O software baseado em nuvem usado neste protocolo de análise de alto conteúdo usa um esquema de nomeação que se baseia em etapas anteriores. Por exemplo, os primeiros objetos segmentados são núcleos, que criam uma população chamada Núcleos. Depois disso, a célula ou citoplasma pode ser identificada como uma região de ROI dentro dos Núcleos populacionais. A terminologia utilizada no software de análise de imagens define o nome da população de objetos segmentados utilizando o bloco de construção do núcleo como Núcleos. No entanto, eles não necessariamente têm que ser núcleos e podem ser corpos celulares se não houver corante nuclear disponível. Este esquema de nomeação também pode ser alterado e personalizado dentro do nome de saída de cada bloco de construção.
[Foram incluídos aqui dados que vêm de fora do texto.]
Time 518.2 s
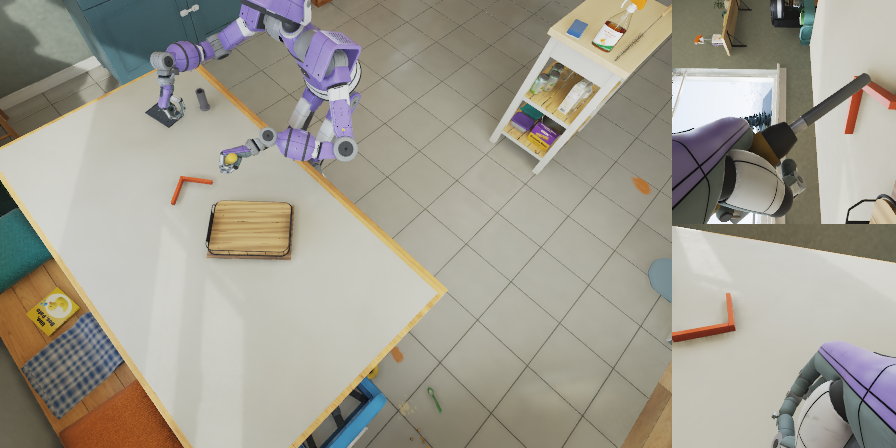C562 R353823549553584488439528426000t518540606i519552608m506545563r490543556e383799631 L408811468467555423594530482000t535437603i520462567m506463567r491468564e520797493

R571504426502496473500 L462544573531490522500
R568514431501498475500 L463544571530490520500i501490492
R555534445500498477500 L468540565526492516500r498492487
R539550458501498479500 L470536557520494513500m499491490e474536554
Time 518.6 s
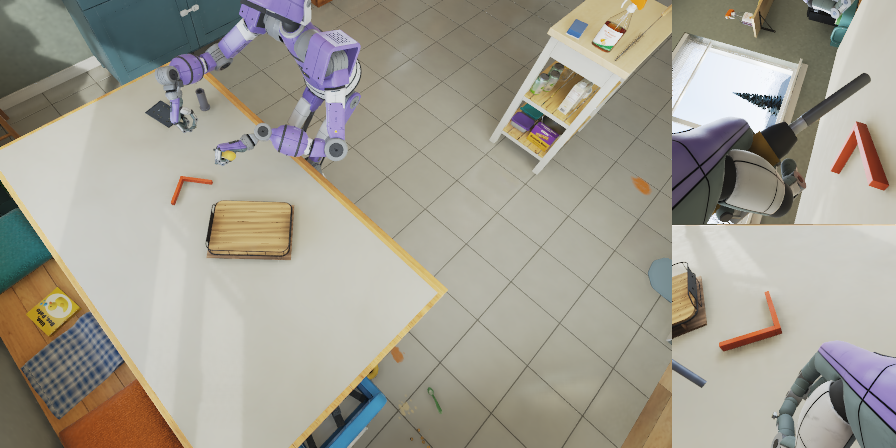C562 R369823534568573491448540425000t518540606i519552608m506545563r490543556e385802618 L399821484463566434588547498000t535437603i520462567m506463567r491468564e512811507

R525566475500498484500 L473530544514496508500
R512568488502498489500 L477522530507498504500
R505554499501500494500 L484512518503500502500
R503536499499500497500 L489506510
Nosso protocolo não contava com interações de membrana, mas isso poderia ser feito adicionando uma mancha de membrana adicional que é independente do tráfico ACE2-GFP. Para bloquear a vinculação não específica, 0,1% BSA está incluído na mídia de ensaio (DMEM + 0,1% BSA), e as células são cultivadas em 10% FBS também. Proteínas mutantes de pico poderiam ser usadas, mas estávamos limitados a proteínas de pico disponíveis comercialmente. Neste caso, não estava disponível uma proteína spike mutante não-ACE2 mutante SARS-CoV-2.
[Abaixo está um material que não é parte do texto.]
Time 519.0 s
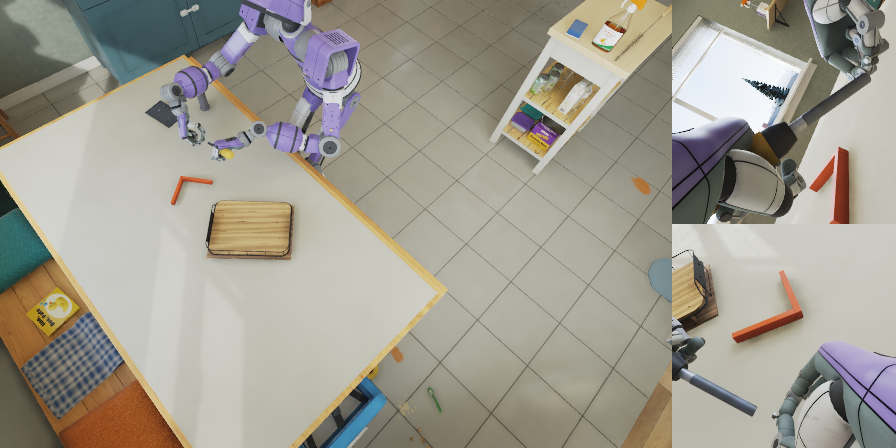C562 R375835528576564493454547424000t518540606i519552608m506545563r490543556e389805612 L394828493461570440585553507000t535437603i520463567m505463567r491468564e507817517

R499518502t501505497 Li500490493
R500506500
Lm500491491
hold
O método de nanopartículas QD apresenta uma tecnologia poderosa para estudar a ligação e internalização de vírus que dependem da entrada mediada por Spike. Este ensaio pode ser usado para triagem de alto rendimento de forma análoga, como mostrado na Figura 4, para reutilizar e identificar antivirais potentes que bloqueiam a entrada celular. Embora este protocolo só tenha demonstrado o uso de QDs conjugados à linha de referência Washington WA-1 de SARS-CoV-2, este ensaio pode ser facilmente adaptado para estudar as propriedades vinculantes de variantes recém-emergentes como Alpha, Beta, Gamma e Delta através do uso de suas respectivas proteínas de pico conjugadas a QDs.

Os autores não têm conflitos de interesse para divulgar.

Esta pesquisa foi apoiada em parte pelo Programa de Pesquisa Intramural do Centro Nacional de Promoção de Ciências Translacionais, NIH. O Laboratório de Pesquisa Naval forneceu financiamento através de seu Instituto interno de Nanociências. A preparação do reagente foi apoiada através do fundo base NRL COVID-19.